The random rantings of a concerned programmer.

fsking diskless

December 09th, 2007 | Category: Random

LOL.

So I spent today redoing the diskless stuff from scratch (using my other post as a reference), and wow, there’s a lot of shit that went wrong. I’ve been going through that post and trying to fix all the errors that I found (no idea where they came from?), but it’s quite interesting.

I’ve been banging my head against the wall for the past 4 hours because the damn thing would load PXE fine, then start loading the kernel and just freeze. Turns out I was an idiot and forgot to do a make distribution and it didn’t have a HINTS to use (I think) and just broke. Or something.

Anyway, I got it working with 7.0-BETA4 now, which is nice. I think I’m going to go back sometime and re-do everything again just to make sure I’ve got all the kinks worked out. I’m at the “fight with fstab” stage; fstab isn’t being read in at an early enough point for my tastes, and the memory-mounted filesystems aren’t layered over the read-only NFS mount early enough to get some of the more important things done.

Which is booooo.

No comments

NFS makes my setup cry :(

December 03rd, 2007 | Category: Random

So I’ve had a single diskless node running with a NFS-mounted filesystem, and I have to say, I’m a bit disappointed so far. The network hardware I’m using is bottlenecked to 10Mb/s at the hub (blah etc I know), so there are throughput issues in addition to the latency issues inherent in any non-local storage media.

What’s annoying is that any process which touches the disk in any way is implicitly inhibited by that NFS overhead, which is significant. And basically anything you’d want to do with a machine is going to touch the disk in some way. So performance of the diskless node is capped.

The second problem is that a single diskless node hammering the fileserver for a routine thing (like make buildkernel) rapes the hell out of the fileserver, flooding it with I/O interrupts from both the network and the disk. In the tests I ran, the single node burned up to 30% of the fileserver’s cycles.

The third issue is a matter of file distribution – which basically is the fundamental problem with the way this setup is laid out. Each diskless node currently is set up so it has a dedicated root directory somewhere on the disk, which makes sharing common binaries incredibly difficult. It’s basically modeled such that the diskless node appears to have a disk, and the disk is just offloaded remotely. This doesn’t work.

I’m basically going to scrap this approach, the idea of having each diskless node a unique machine is silly at best. When the whole system comes together, the user shouldn’t ever be touching the diskless nodes ever. They should be managed in the background; the kernel should automatically manage a distributed process tree and load-balance tasks between each of the attached nodes.

So how should a node be structured? Well, I’m not sure yet. A set of requirements needs to be defined, I guess.
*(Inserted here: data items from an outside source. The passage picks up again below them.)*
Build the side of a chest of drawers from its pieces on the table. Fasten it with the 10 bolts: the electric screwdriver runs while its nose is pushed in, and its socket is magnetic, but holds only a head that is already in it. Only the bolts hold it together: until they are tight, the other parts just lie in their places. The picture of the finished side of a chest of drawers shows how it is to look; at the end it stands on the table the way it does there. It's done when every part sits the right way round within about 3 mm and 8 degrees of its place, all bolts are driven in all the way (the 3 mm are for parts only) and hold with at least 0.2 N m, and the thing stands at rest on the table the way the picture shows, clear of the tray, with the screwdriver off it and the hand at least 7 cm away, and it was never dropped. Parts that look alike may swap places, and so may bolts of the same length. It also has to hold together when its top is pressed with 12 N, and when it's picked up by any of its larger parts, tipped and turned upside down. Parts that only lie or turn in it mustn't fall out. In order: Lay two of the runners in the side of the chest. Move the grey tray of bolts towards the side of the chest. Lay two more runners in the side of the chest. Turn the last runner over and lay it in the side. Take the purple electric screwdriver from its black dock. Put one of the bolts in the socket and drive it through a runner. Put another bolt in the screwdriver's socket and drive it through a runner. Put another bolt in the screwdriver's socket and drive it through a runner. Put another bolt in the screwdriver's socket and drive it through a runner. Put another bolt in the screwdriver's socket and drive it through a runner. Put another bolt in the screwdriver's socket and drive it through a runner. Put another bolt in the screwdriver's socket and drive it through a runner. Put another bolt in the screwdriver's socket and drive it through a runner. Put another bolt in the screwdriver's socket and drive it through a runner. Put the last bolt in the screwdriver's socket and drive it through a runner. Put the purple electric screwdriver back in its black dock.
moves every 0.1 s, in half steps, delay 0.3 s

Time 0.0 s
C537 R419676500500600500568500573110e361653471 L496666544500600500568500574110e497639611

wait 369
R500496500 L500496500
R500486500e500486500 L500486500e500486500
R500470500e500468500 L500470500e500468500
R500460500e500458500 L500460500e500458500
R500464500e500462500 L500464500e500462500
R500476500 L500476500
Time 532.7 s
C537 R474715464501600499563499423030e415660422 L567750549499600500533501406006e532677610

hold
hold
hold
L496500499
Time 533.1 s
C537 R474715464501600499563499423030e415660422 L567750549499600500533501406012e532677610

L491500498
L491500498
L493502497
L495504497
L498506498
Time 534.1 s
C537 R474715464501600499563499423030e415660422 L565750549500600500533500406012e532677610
  • All common binaries should not exist in more than one physical location on the disk. Duplication of data should be kept to an absolute minimum – not only does it take up more physical space, but it also makes the system more difficult to maintain.
  • Each diskless node should have it’s own copy of every common system binary, a kind of forced aggressive caching (or just pre-caching) such that there is no latency between execution request and execution.
  • The diskless nodes should each have their own independent writable persistent memory, for things like configuration files, and such. Adding to this, kernels should be specified per-node, to allow for hardware diversification without imposing kernel bloat.
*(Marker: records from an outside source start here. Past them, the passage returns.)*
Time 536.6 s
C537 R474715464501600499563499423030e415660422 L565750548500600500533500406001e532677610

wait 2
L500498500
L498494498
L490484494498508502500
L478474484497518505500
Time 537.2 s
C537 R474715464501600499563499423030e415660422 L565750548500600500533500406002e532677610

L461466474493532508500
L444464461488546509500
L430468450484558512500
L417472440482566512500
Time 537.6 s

So I guess the structure I’m thinking about -

/              nfs-mounted read-only, shared minimum boot stuff
/boot /etc      nfs-mounted read-only, per-node configuration and kernels.
/var /tmp       mfs-mounted volatile scratch space
/usr            mfs-mounted over a read-only nfs-mount. On boot,
                common binaries (/usr/bin, etc) are copied from the
                nfs mount into the mfs-mounted region to force caching.
/persist        nfs-mounted per-node persistant scratch space

An idea I had was to create a large-block prefetching system or script that could be run when you knew a long disk-bound operation was going to be using a specific region of disk, such that the entire region could be pulled over NFS at once, slammed into a local MFS mount, then when the operation was finished, written back.

The problem with such a setup is (obviously) serious locking issues, which I’m not really sure how to correct. This problem doesn’t really manifest itself for some scenarios (like make), where the writeback isn’t really necessary (you dump the source into local memory, compile it, then dump the object files back somewhere. Since you’re compiling it, it’s assumed no one else is writing to those files).
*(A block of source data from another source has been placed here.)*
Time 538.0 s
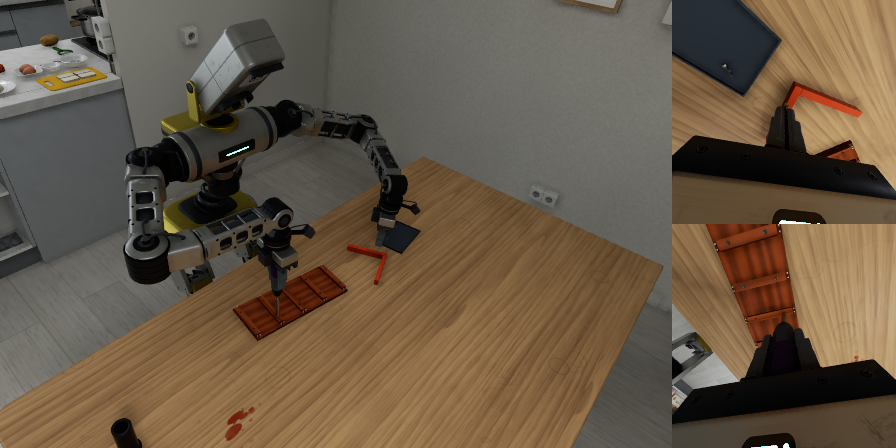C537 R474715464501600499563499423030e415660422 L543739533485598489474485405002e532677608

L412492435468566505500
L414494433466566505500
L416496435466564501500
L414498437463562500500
Anyway. Hopefully I can get the bloody NFS usage down soon, because it’s raping the performance of the system. And actually, I should be spending less time on this and more time doing homework and preparing for finals.

lol

No comments

Setting up Netboot

November 30th, 2007 | Category: Random

STILL WORKING OUT LOL. Process taken so far:

Okay, so I’ve been trying to get bloody netbook/diskless operation working for awhile. There’s always little pesky bugs which crop up; I almost got it running about a month ago, but I couldn’t manage to get the NFS server running correctly, and though the kernel was loaded properly on the target machine, it was unable to mount a root filesystem because NFS was broke.

So I’m starting with a clean slate, trying out FreeBSD 7.0 for the first time and documenting the steps I take so I can try to better re-create any problems I cause myself. And, lol, if I can get it working this time then having this will be handy when I need to it up again from scratch.

For the most part, the handbook entry on diskless operation is one of the best sources for the entire process; it only lacks in that it doesn’t go into much detail about each of the subsystems. It also doesn’t give any hints regarding what to do when shit goes wrong, but blah. There’s a couple of other (mostly dated) guides on the net, but there’s so many ways to do this it’s easy to get confused.

The setup I’m building is basically a Beowulf cluster – it consists of a set of machines connected on a private, internal network. Only one machine (the head or master node) is actually connected to an external network, thus the internal ones are fairly well-shielded from anything malicious from the outside.

The master node is the only machine with a drive, the rest of the nodes will boot diskless from it. The master node has two NICs – one for the external network which is DHCP-configured (or however your network works), and one for the internal network on which we’ll run a DHCP server.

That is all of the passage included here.